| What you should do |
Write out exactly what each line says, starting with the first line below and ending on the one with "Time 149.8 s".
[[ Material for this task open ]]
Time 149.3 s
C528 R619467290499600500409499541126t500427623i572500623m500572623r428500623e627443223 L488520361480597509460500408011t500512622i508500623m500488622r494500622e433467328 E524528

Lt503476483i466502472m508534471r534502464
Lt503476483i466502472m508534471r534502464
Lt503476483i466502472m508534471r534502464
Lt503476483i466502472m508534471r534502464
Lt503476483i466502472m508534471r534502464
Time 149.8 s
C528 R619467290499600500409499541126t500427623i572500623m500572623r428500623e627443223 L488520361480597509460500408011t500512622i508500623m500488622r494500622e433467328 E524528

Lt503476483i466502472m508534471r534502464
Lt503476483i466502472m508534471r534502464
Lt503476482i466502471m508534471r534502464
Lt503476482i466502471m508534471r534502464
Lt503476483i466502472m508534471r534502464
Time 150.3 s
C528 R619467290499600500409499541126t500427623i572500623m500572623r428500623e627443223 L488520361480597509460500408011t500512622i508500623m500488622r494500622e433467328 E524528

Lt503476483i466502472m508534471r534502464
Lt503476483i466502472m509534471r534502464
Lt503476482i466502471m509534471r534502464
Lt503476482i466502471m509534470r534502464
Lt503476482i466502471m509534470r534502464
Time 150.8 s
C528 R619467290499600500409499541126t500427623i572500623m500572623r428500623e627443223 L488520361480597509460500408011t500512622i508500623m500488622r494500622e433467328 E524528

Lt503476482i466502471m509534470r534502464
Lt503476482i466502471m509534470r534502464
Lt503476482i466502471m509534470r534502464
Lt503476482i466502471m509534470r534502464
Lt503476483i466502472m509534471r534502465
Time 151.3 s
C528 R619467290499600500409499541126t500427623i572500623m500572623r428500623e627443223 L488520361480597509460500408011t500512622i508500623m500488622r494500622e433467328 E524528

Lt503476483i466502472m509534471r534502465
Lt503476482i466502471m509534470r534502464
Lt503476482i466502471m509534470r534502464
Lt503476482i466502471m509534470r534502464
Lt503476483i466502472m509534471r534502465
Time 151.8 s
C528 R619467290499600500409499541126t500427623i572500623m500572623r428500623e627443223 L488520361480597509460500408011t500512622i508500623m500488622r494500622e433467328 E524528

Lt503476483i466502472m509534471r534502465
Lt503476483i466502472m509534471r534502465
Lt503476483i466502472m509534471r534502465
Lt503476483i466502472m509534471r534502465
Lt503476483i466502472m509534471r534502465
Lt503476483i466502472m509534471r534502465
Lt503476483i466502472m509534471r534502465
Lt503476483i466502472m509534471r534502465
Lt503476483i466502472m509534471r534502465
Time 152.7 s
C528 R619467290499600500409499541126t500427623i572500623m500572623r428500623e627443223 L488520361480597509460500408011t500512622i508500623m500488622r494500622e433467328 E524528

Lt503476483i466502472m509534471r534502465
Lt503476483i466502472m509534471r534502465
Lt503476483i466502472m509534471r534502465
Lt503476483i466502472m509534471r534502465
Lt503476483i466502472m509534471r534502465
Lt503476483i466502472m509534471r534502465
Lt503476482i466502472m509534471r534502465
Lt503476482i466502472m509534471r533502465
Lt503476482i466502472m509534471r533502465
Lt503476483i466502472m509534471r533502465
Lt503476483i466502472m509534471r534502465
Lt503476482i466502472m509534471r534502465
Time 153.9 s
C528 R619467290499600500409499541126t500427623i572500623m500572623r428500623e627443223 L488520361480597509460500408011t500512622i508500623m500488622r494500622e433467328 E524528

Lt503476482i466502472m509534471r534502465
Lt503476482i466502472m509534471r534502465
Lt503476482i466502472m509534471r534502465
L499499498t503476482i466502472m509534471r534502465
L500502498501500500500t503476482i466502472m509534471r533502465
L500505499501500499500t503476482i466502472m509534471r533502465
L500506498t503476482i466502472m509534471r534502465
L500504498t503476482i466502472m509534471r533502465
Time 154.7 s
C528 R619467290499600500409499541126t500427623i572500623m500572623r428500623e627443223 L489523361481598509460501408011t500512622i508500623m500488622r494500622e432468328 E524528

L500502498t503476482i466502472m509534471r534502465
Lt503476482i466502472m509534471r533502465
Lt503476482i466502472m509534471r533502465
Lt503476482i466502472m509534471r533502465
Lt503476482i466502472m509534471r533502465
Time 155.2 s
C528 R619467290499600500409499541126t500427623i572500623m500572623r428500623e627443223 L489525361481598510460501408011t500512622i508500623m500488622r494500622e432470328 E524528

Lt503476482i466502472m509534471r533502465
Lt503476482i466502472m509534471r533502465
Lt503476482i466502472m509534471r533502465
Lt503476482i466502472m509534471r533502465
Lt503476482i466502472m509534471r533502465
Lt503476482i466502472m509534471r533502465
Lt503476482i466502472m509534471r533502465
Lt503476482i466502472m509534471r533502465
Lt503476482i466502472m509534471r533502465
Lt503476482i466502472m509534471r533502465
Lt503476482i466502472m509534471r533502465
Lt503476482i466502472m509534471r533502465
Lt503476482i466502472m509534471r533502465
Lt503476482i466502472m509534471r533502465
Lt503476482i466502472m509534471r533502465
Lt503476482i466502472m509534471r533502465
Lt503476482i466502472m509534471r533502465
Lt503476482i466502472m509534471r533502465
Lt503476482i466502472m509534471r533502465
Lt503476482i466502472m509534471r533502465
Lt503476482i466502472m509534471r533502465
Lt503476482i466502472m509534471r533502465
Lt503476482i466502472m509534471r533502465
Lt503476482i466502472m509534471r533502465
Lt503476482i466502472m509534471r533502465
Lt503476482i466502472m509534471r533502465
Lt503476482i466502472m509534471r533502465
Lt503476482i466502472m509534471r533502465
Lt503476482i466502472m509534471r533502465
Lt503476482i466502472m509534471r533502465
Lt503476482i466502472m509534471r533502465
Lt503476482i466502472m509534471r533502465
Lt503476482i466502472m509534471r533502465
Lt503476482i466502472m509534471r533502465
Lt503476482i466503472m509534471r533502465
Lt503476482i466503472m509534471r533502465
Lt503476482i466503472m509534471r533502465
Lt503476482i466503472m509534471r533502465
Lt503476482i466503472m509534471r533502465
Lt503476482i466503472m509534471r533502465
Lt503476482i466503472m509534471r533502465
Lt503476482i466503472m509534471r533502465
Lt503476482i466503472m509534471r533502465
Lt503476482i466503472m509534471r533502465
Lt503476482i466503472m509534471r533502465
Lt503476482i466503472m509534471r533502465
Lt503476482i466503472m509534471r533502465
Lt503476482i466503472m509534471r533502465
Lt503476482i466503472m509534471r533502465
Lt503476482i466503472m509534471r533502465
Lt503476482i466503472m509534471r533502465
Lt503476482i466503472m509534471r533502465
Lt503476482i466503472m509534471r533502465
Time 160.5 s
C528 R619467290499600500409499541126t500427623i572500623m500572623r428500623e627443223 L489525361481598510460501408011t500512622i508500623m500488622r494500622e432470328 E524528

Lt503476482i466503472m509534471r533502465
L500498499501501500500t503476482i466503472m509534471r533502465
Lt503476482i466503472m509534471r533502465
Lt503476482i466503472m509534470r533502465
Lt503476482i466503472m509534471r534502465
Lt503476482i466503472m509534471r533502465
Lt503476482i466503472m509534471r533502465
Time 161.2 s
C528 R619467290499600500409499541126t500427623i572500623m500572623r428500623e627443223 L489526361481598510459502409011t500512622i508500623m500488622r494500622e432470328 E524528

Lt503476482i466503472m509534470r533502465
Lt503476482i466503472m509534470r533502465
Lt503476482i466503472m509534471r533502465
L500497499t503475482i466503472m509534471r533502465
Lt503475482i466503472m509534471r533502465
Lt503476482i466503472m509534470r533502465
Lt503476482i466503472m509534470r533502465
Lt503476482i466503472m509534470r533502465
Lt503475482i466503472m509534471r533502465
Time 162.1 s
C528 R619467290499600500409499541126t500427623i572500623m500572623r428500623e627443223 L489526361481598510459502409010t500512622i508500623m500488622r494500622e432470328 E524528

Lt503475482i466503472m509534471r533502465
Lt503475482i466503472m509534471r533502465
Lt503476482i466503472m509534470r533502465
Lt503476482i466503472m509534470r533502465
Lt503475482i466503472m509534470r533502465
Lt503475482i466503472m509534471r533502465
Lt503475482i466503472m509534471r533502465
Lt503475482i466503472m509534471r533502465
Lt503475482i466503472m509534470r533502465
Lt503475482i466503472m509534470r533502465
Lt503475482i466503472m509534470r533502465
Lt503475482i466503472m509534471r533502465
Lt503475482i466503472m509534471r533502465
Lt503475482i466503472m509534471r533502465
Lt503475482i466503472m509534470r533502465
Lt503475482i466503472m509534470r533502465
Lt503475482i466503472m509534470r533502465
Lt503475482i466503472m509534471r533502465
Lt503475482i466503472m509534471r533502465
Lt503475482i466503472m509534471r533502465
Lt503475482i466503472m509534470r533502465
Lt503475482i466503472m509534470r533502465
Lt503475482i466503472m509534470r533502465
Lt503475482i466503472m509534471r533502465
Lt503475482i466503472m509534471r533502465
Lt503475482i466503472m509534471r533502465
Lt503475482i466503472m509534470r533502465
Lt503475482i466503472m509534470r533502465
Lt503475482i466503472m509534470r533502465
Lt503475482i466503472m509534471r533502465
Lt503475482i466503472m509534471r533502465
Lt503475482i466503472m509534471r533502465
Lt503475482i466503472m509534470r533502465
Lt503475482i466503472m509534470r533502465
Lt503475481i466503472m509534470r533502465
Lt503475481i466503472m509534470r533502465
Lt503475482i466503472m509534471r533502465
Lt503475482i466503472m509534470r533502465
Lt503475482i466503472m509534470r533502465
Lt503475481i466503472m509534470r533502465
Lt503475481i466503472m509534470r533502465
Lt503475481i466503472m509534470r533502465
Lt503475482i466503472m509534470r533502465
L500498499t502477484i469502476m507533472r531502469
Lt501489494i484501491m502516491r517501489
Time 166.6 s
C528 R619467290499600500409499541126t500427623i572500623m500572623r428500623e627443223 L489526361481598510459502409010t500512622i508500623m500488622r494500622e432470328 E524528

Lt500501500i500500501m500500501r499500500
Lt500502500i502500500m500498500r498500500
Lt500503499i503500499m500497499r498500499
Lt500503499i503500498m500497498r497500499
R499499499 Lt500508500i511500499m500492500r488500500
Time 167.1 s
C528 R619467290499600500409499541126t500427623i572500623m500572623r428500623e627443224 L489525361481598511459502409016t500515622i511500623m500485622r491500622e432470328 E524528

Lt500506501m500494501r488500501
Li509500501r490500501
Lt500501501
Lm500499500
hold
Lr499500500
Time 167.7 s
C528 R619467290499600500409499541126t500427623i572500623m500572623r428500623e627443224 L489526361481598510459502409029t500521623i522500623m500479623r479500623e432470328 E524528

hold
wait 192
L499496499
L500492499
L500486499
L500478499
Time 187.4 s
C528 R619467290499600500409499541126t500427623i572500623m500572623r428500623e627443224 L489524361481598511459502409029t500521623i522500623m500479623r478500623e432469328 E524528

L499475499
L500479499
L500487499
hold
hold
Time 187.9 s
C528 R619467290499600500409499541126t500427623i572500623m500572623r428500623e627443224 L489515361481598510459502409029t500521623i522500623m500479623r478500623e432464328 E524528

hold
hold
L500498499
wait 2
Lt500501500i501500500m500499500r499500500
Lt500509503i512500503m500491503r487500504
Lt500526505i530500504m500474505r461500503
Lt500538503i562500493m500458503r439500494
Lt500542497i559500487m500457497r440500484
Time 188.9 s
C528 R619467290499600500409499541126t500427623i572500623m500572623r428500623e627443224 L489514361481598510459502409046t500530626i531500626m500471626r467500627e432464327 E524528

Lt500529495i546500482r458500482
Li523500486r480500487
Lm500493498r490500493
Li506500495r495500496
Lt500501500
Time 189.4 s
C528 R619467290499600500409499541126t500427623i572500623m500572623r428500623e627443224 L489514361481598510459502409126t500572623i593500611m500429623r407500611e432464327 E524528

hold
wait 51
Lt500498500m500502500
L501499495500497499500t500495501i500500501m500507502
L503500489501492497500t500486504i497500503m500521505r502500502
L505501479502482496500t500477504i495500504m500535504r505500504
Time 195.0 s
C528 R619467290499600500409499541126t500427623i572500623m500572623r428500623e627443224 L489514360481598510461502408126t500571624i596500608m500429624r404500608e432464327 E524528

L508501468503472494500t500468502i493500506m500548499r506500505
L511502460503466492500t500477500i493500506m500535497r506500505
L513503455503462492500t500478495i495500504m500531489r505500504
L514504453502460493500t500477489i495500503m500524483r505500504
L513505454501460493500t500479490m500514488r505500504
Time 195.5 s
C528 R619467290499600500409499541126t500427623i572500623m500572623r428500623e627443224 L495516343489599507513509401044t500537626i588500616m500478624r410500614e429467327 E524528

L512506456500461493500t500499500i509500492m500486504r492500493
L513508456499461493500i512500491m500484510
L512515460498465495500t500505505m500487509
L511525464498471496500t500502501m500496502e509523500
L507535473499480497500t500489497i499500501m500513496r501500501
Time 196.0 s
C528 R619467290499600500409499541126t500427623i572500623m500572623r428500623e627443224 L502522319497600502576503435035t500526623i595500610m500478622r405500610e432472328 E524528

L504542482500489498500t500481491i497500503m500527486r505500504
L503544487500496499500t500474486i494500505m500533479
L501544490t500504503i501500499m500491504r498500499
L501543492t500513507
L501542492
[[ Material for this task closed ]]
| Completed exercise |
Time 149.3 s
C528 R619467290499600500409499541126t500427623i572500623m500572623r428500623e627443223 L488520361480597509460500408011t500512622i508500623m500488622r494500622e433467328 E524528

Lt503476483i466502472m508534471r534502464
Lt503476483i466502472m508534471r534502464
Lt503476483i466502472m508534471r534502464
Lt503476483i466502472m508534471r534502464
Lt503476483i466502472m508534471r534502464
Time 149.8 s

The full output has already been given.